A Mormon mother is said to have run away with her 16-year-old son, saying that she believes God has chosen him for the Second Coming of Christ. The teen was found safe and sound thousands of miles away from their home in Arizona.
East Idaho News reports that Blaze Thibaudeau, his mother Spring Thibaudeau, his sister Abi Snarr, 23, and his uncle Brooke Hale came to Idaho from Arizona after buying survival gear worth a lot of money.
He told the police that his son was missing and thought that he might be in danger because his mother “sees him as a Davidic servant who plays a significant role in the Savior’s return.”
“They feel they need to take him to an unknown place where he will hear his calling and understand his part in the Second Coming,” the worried dad told the news source.
“I worry about his safety, especially if my son is angry, defiant, or hostile.” I’m afraid my brother-in-law will hold him down or do something else that will make him unable to move.
The four family members hadn’t been heard from since Monday. According to the Gilbert Police Department, Blaze Thibaudeau was found safe in Alaska by border patrol agents at the Alcan Port of Entry. He was legally required to return to his dad.
My wife Spring Thibaudeau became very interested in the Second Coming of Christ in 2015. She became obsessed with it, he says.
His worries were raised by the fact that she also did energy healing sessions.
“Talk to our ecclesiastical leader,” Ben Thibaudeau suggested. Their bishop told Spring to “stop if she wanted the marriage to survive,” the father said.
In spite of the fact that the church’s manual says not to do energy healings, she reportedly took a step back. However, Ben Thibaudeau said she eventually started having dreams and obsessed over their daughter.
Both women began to have dreams, and they felt like they needed to start preparing for the worst.
“She started spending a lot of money on getting food ready.” Even though we live in Arizona, she bought a lot of winter clothes. Tents were on her list. Ben Thibaudeau said, “She was sure that the saints would have to gather in the mountains in the last days, and she was getting ready for that.”

Ben Thibaudeau insisted that Blaze and the couple’s other children were not interested in the second coming of Christ, even though Abi and Spring were very interested in it.
“He has never agreed with anything she has ever believed.” “He’s just like any other teen; all he wants to do is text and hang out with friends,” his dad said. “He worked really hard to get on the football team. They still have games to play. He would not have agreed to it in any way.
Brayden Snarr, Abi’s husband, got a panicked call from her and found her at home packing bags and arranging newly bought hunting gear. East Idaho News reported that she told them they had to leave right away to catch a flight to Boise. There, the family was seen on airport security footage.
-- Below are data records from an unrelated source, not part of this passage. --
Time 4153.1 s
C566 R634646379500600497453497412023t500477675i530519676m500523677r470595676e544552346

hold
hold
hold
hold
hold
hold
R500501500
He wouldn’t go, so his family left. Then Snarr called his dad to tell him that their “worst nightmares have come true.”
The local news source said Hale also left a “last will and testament” for his children and took out $50,000 in cash to split between them.
“I am no longer here if you are reading this right now. I have no idea where I’m going. I wasn’t told. I won’t see you for a while. “I don’t know how long it will be, but I WILL see you again,” he wrote, the news source said.
When Ben Thibaudeau called the group right away, he didn’t get a response.
Thibaudeau reiterated that none of them are bad people — even going as far as to say they are “all wonderful people” — but he is worried the “dark topics has really corrupted them in a really horrible way.”
“But they are genuinely just loving, kind people.”